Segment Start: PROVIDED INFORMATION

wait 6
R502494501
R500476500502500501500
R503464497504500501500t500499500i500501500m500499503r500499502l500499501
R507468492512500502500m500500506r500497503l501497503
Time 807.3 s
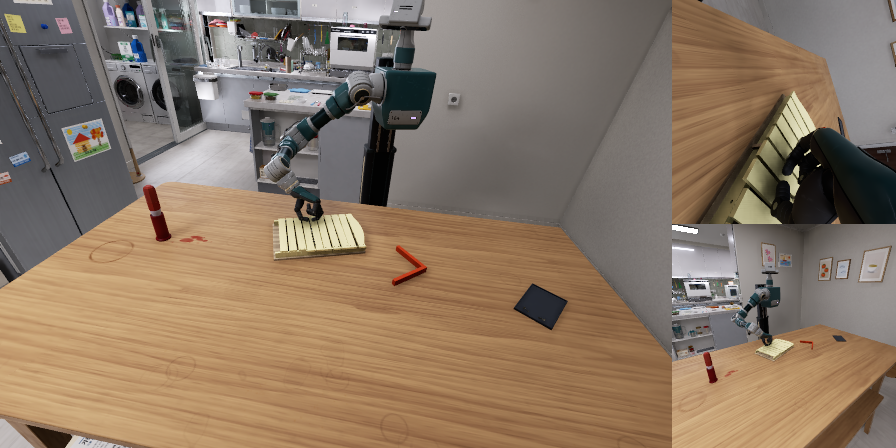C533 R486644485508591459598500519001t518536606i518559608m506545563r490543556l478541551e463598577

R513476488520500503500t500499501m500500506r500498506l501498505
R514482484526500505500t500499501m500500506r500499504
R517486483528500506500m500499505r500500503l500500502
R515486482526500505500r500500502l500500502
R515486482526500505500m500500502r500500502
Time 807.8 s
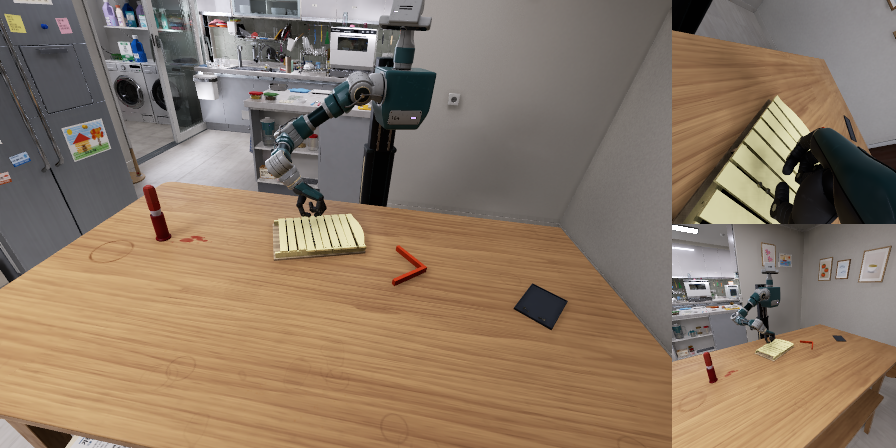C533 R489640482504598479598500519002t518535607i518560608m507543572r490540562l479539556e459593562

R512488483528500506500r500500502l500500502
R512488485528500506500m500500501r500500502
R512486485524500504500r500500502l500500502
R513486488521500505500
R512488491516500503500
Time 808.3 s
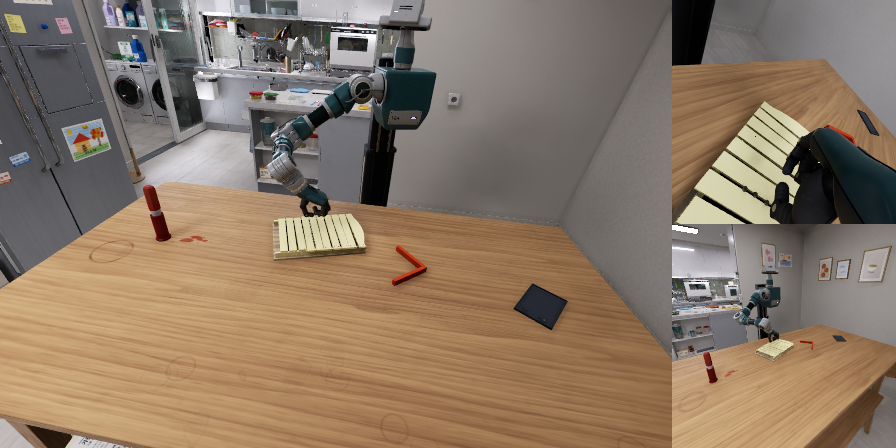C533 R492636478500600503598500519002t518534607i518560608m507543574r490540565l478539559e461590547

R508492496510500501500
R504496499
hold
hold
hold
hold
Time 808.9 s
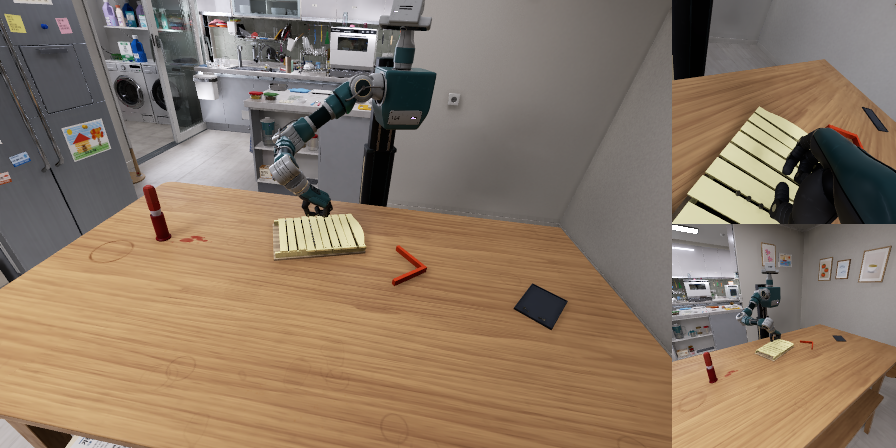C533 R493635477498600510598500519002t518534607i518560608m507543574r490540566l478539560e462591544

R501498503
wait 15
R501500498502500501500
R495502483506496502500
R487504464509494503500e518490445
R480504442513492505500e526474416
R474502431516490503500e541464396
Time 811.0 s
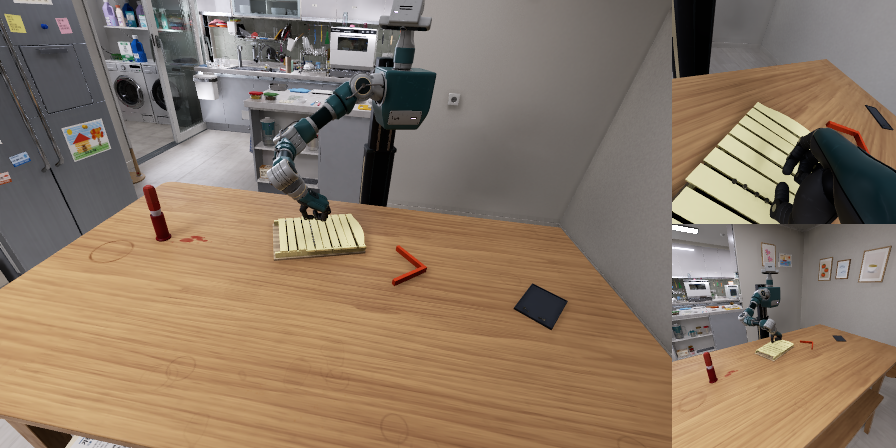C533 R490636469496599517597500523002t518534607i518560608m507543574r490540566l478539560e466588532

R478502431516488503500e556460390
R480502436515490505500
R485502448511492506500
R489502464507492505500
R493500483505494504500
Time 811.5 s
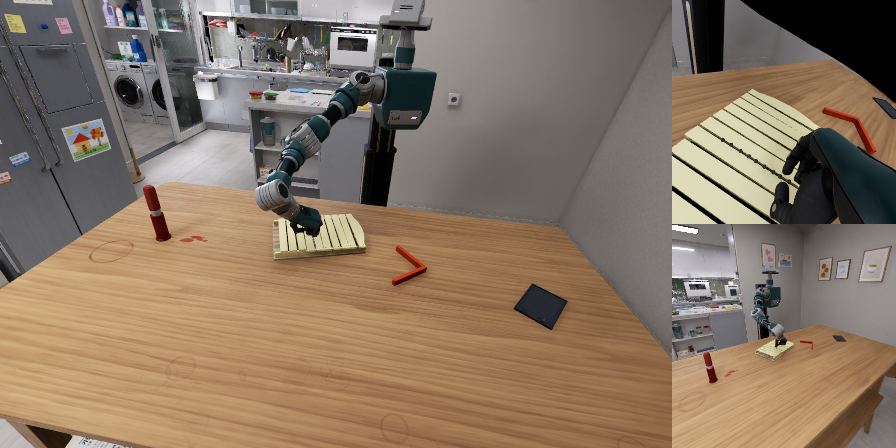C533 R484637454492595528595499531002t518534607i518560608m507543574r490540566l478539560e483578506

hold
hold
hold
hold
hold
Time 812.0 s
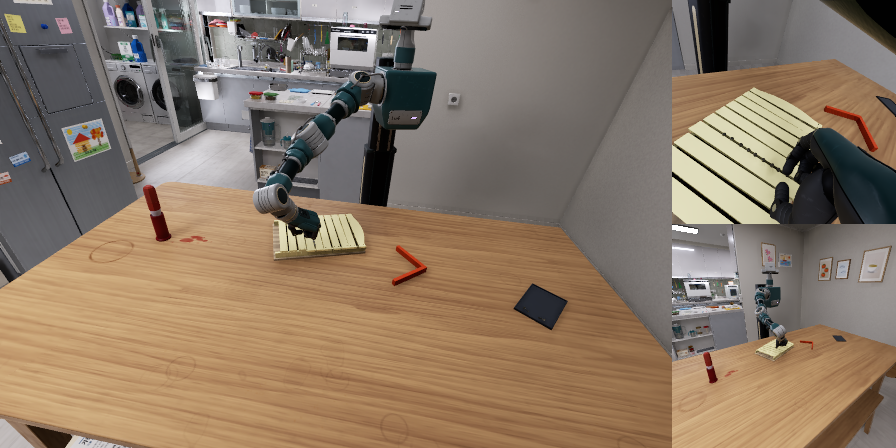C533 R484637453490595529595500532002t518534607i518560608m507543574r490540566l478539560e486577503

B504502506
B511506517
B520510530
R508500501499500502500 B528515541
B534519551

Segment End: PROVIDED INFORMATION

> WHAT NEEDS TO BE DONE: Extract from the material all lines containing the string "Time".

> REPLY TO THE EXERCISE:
Time 807.3 s
Time 807.8 s
Time 808.3 s
Time 808.9 s
Time 811.0 s
Time 811.5 s
Time 812.0 s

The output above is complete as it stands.